Я не люблю, когда говорят "инвалид". Это слово унизительно. Мы не инвалиды, мы такие же люди. И если в Верховной Раде кое-кто забыл о том, кто нас послал на войну, когда мы были здоровы, если кто запамятовал, что война не закончилась, что она идет до сих пор – мы напомним!
Я не мечтал вернуться с войны без рук, без ног. За то, что выжил, до сих пор благодарю Бога. Но жить так я не хотел. Я шел на войну, чтобы помочь государству, помочь пацанам – а потом вернуться домой здоровым. И с победой. И я там помогал – как мог. Спал по три часа в сутки, в секрете сидел, мерз на земле… Так извините – и вы обо мне не забывайте! И о тех ребятах, которые там воюют. Прямо сейчас воюют…
"Если бы мог вернуться на войну – давно был бы там"
Когда закончится война? Ну, рано или поздно она должна закончиться. Сейчас война на востоке переживает период определенной стагнации – как в котле, стоящем на медленном огне, там потихоньку кипит, бурлит…
Хотелось бы, чтобы война закончилась как можно быстрее. У меня там, в зоне АТО, сейчас воюет много товарищей. Лучший друг мой там. Страшно переживаю. Звоню ему каждый день.
Переживаю, даже когда в сводках говорят: без потерь. Потому что потери есть. Я это точно знаю. Когда был там, мы же слышали, как озвучивались потери "два человека", тогда как только мы теряли трое-четверо побратимов каждый день. У нас были и есть блокпосты, где бои идут каждый день. Убитые и раненые – каждый день. А нам дядя в телевизоре рассказывает, что потерь нет…

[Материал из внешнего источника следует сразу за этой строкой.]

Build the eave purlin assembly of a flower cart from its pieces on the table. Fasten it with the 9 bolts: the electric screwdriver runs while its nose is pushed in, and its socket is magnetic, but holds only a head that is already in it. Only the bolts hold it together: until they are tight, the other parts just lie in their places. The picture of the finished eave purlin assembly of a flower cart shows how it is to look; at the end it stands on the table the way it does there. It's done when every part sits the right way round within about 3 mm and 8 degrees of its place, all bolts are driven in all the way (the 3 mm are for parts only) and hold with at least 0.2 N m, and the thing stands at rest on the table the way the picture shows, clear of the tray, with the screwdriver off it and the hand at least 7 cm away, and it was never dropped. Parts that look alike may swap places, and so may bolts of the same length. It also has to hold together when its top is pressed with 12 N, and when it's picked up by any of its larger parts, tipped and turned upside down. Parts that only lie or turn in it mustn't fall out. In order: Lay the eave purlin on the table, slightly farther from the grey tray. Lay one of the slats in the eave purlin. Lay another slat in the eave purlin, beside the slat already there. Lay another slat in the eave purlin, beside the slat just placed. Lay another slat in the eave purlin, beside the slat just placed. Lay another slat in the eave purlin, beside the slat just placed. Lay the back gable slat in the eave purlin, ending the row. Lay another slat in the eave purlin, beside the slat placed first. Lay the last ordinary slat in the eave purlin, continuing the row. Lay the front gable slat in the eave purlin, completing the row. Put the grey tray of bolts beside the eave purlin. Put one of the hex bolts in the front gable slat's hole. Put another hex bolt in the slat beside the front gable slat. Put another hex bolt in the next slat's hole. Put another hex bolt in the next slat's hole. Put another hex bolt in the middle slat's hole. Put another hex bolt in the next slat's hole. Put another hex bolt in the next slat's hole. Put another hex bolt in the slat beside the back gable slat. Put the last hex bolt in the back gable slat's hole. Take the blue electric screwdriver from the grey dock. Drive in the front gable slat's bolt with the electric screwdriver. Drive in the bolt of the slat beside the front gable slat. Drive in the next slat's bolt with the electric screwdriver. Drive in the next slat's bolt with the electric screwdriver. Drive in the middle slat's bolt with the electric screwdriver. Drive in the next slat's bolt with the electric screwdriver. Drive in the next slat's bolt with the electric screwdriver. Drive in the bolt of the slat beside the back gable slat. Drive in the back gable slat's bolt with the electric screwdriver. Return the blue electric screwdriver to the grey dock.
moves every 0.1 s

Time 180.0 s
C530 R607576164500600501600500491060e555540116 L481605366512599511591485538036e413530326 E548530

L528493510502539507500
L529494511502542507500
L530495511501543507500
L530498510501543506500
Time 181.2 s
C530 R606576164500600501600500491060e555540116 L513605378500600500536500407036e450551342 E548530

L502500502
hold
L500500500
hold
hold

Читайте: Капелан з Івано-Франківська: російські снайпери найбільше полюють на офіцерів і священиків
Так что я хочу, чтобы война закончилась сегодня. Вчера. И, честно говоря, если бы я мог вернуться туда, к своим ребятам – я бы уже давно был бы там.
Я понимаю, что российский режим делает все, чтобы война продолжалась. Чтобы убить нашу экономику. А мы… А у нас одни смотрят на эту войну как на самый большой кошмар, а для других ее просто нет. Помню, как одна женщина моему товарищу, потерявшему на войне руку и ногу, с такой злобой в глаза кричала: ну что? Допрыгался?.. Не представляете, как тяжело слушать такое… А таких ведь – очень много. Тех, кто не поддерживает ни украинскую армию, ни украинскую власть.
Да, может, наша власть и не такая, как хотелось бы. Но чтобы победить, чтобы закончить эту войну – мы должны объединиться. Только вместе сможем отбить эту чуму, прущую на нас с востока.